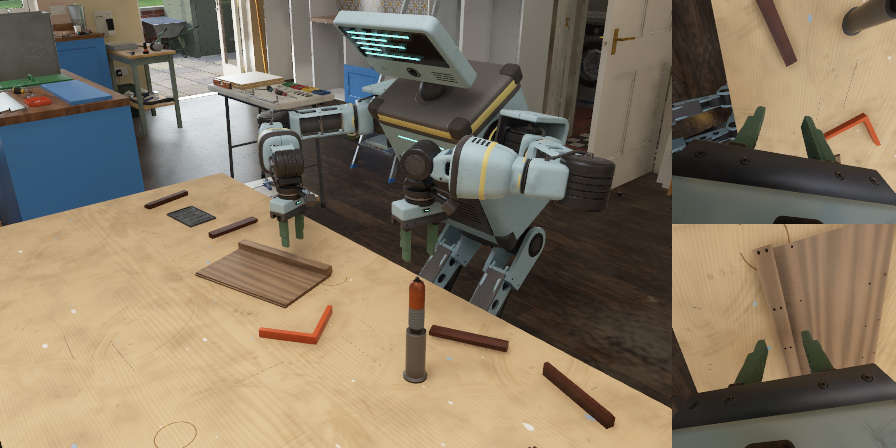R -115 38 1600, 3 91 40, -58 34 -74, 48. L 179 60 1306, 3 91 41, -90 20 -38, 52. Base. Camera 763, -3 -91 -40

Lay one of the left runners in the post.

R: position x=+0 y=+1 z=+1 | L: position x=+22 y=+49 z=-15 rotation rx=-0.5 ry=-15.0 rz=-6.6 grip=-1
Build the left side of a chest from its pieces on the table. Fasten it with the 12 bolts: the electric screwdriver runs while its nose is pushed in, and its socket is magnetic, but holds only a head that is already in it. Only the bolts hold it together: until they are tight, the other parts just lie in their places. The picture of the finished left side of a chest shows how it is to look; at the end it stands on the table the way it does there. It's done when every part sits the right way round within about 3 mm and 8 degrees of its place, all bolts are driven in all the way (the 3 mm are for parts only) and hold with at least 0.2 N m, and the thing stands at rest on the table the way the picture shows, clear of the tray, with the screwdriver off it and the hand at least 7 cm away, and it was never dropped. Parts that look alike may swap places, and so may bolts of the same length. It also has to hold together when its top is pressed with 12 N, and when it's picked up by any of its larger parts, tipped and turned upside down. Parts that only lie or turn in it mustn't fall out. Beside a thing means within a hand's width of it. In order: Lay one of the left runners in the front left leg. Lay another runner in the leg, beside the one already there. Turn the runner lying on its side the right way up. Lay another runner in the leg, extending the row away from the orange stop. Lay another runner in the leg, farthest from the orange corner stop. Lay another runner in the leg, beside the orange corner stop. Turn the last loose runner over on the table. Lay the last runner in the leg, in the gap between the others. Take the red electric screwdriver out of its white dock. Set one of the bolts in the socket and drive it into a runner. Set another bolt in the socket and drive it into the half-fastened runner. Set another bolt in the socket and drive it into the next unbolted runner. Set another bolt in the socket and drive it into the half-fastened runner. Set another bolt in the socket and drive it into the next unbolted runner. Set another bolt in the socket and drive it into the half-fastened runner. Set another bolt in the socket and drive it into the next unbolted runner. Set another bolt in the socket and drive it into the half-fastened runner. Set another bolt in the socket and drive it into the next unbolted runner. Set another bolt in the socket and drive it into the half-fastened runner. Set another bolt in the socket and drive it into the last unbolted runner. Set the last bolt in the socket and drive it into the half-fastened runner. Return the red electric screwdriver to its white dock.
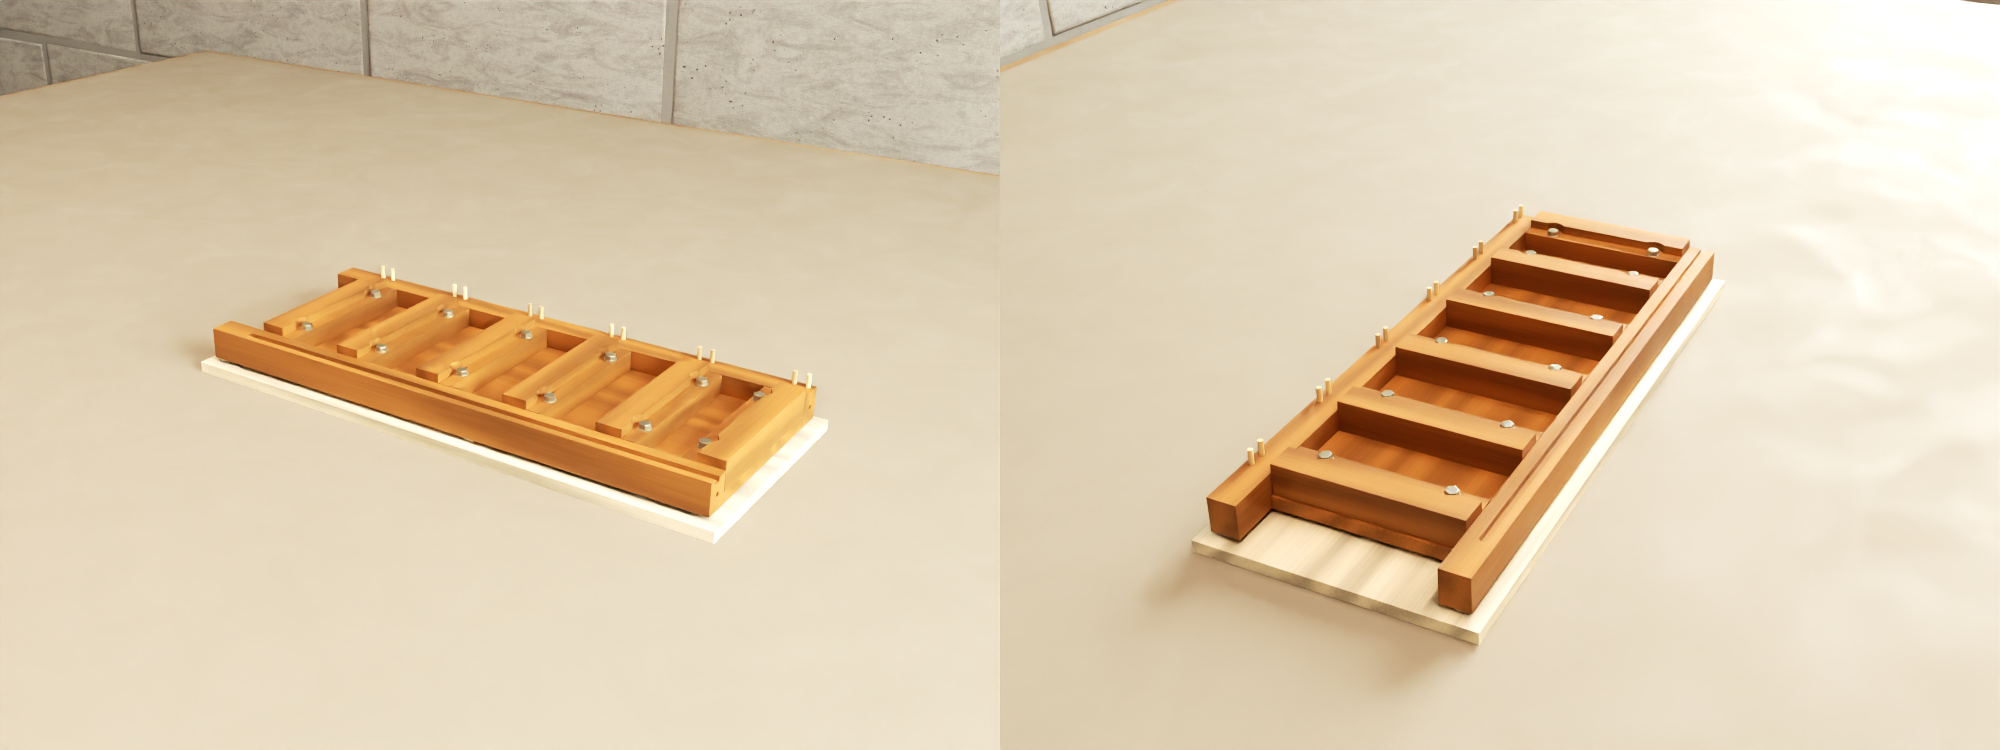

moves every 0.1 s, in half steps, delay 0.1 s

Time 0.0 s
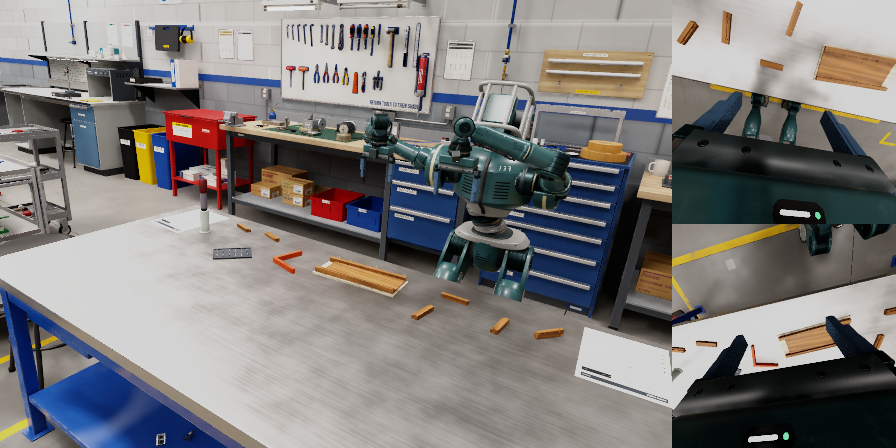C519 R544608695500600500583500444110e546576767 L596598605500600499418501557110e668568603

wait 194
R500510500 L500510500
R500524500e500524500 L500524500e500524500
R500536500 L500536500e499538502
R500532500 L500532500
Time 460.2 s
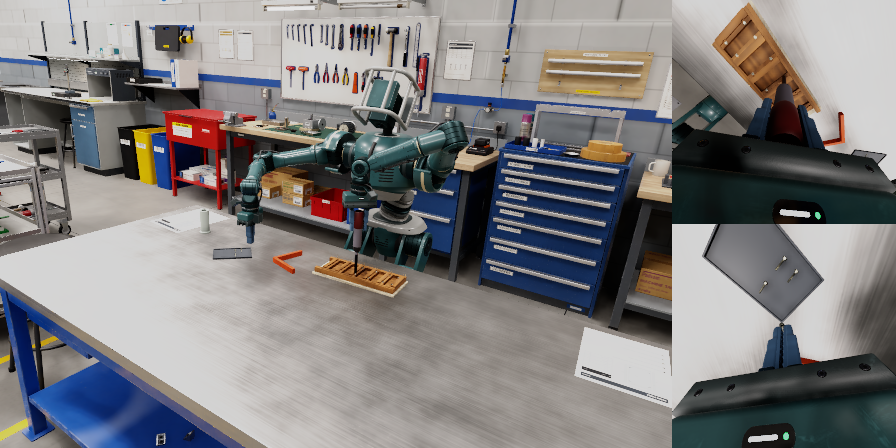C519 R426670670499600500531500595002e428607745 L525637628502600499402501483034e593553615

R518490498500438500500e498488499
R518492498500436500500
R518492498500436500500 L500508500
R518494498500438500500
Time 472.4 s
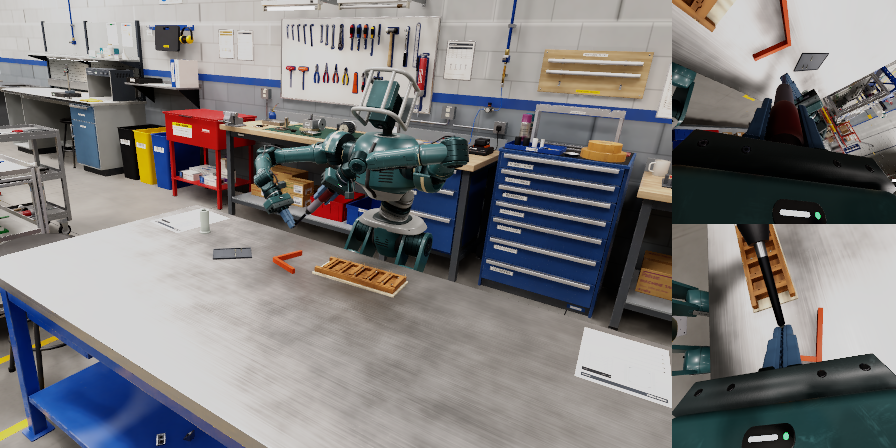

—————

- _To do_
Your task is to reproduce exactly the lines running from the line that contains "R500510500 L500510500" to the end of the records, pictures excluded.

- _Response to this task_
R500510500 L500510500
R500524500e500524500 L500524500e500524500
R500536500 L500536500e499538502
R500532500 L500532500
Time 460.2 s
C519 R426670670499600500531500595002e428607745 L525637628502600499402501483034e593553615

R518490498500438500500e498488499
R518492498500436500500
R518492498500436500500 L500508500
R518494498500438500500
Time 472.4 s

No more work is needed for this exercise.